According to Oryx, a military blog tracking Russian losses, Moscow has lost more than 5,200 vehicles in the conflict – more than 3,300 of which have been destroyed.

Oryx counts losses through visual confirmations, meaning its numbers are considered the minimum number of vehicles destroyed.

While Russia has deployed Soviet-era tactics and military hardware, Ukraine has deployed smaller, more mobile units – to great effect – that can strike targets and quickly retreat from danger before the invaders can react.

Ukraine has also made effective use of U.S.-supplied weaponry, especially the High Mobility Artillery Rocket System (HIMARS), and Russia has taken a series of major blows as a result. It is believed HIMARS were used in the attacks on Crimea.

Russia’s defence ministry claimed the explosions at the ammunition depot were ‘a result of sabotage’.

An ammunition depot exploded in Crimea on Tuesday (pictured) just days after a series of explosions destroyed at least seven Russian warplanes at a nearby air force base

The explosions at the airbase on August 9, which killed one person and wounded 14, sent tourists fleeing in panic from a nearby beach as plumes of smoke snaked along the coastline

At least seven Russian fighter jets were destroyed and ammunition storage facilities were destroyed in the explosions on August 9. Pictured: Satellite images show the destroyed Russian aircraft at the Saki Air base  

The Crimean peninsula, which Russia annexed in 2014, is the main supply route for its forces in southern Ukraine and the base for its Black Sea fleet.

Ukraine did not confirm or deny responsibility for the explosions though its officials cheered Russia’s setbacks.

Presidential adviser Mykhailo Podolyak and chief of staff Andriy Yermak both exulted on social media at ‘demilitarisation’, an apparent mocking reference to the word Russia uses to justify its invasion.

Podolyak told Britain’s Guardian newspaper later that Ukraine’s strategy was to destroy Russian ‘logistics, supply lines and ammunition depots and other objects of military infrastructure.’

‘It’s creating a chaos within their own forces,’ he said.

As Ukraine considers a counter-offensive in the south, the explosions raised the prospect of new dynamics in the six-month-old war if Ukraine has capability to strike deeper in Russian-occupied territory or pro-Ukraine groups are having success with guerrilla-style attacks.

President Volodymyr Zelensky urged Ukrainians to steer clear of Russian military bases and ammunition stores and said the explosions could have various causes, including incompetence.
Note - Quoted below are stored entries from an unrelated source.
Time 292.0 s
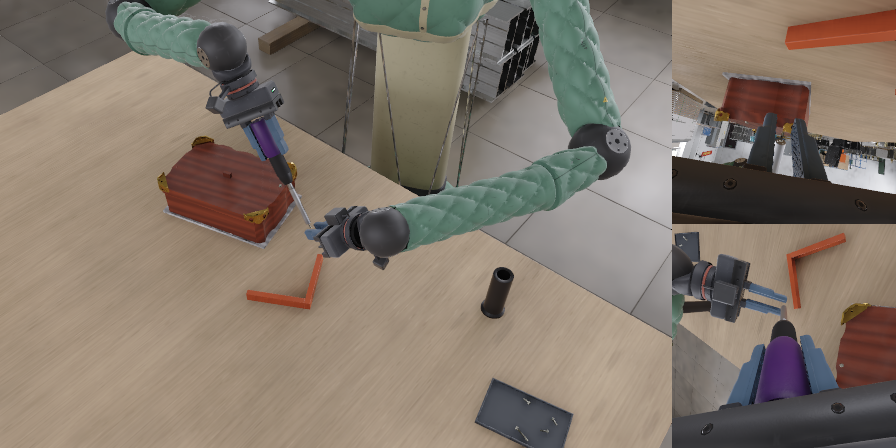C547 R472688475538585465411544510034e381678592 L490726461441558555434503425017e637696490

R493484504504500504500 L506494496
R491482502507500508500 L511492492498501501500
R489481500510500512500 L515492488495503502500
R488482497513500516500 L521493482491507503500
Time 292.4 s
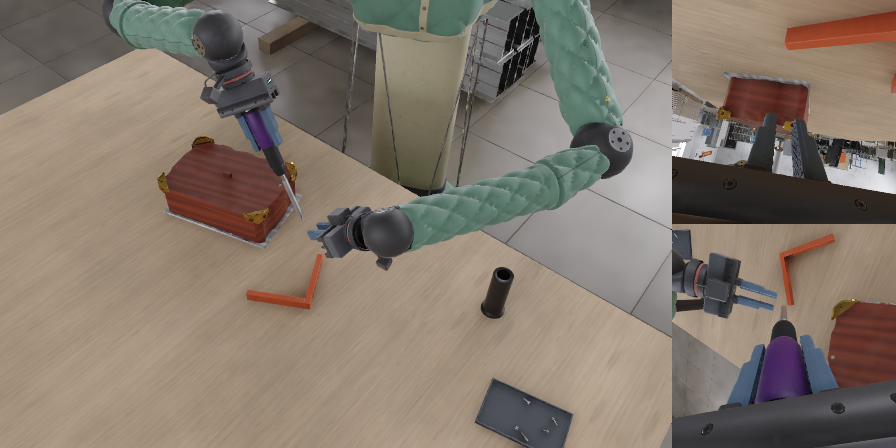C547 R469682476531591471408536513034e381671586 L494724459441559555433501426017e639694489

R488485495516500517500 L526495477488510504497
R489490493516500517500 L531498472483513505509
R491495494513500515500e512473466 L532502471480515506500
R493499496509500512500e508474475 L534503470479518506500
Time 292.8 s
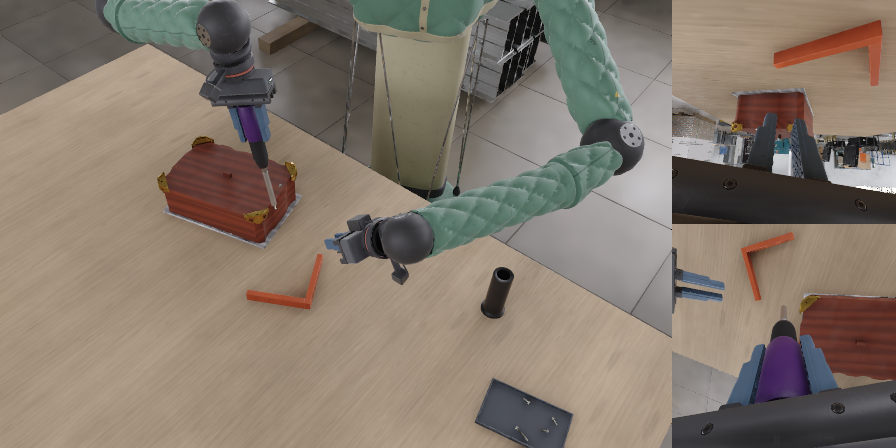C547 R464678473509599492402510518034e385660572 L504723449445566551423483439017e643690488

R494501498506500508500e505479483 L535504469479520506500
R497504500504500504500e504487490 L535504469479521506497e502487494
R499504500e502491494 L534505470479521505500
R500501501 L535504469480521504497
An ammunition depot has exploded in Crimea just days after a series of explosions destroyed at least seven Russian warplanes at a nearby air force base. Earlier on Tuesday morning, a transformer substation near the town of Dzhankoi, 14 miles away from the ammunition depot, caught fire according to Russia’s RIA Novosti news agency

‘But they all mean the same thing – the destruction of the occupiers’ logistics, their ammunition, military and other equipment, and command posts, saves the lives of our people,’ he said in an evening address.

An electricity substation also caught fire in Tuesday’s blasts, according to footage on Russian state television. Seven trains were delayed and rail traffic on part of the line in northern Crimea had been suspended, Russia’s RIA news agency said.

Elsewhere, Ukraine said on Monday that HIMARS were used to strike a Wagner military base in the occupied city of Popasna after its location was inadvertently revealed by a Russian war propagandist.

Russian war propagandist Sergei Sreda marked a visit to Wagner’s Ukraine headquarters last week by posing alongside mercenaries in full combat gear.

But Sreda may have condemned the men to death – giving away the base’s location in the occupied city of Popasna after inadvertently photographing a street sign that contained the address of a nearby bomb shelter.

That was all experts needed to locate the base, which Ukraine then used to launch a HIMARS strike. Confirmation that it had been struck came on Sunday, when Telegram channels with links to Wagner began posting photos of the aftermath – including soldiers being carried away on stretchers.

It is just the latest embarrassing blunder for Vladimir Putin’s forces almost six months into what was supposed to be a days-long war in Ukraine – having been forced to retreat from Kyiv, seen the Black Sea flagship Moskva sunk, withdrawn from Snake Island, and more recently Crimea attacked for the first time.   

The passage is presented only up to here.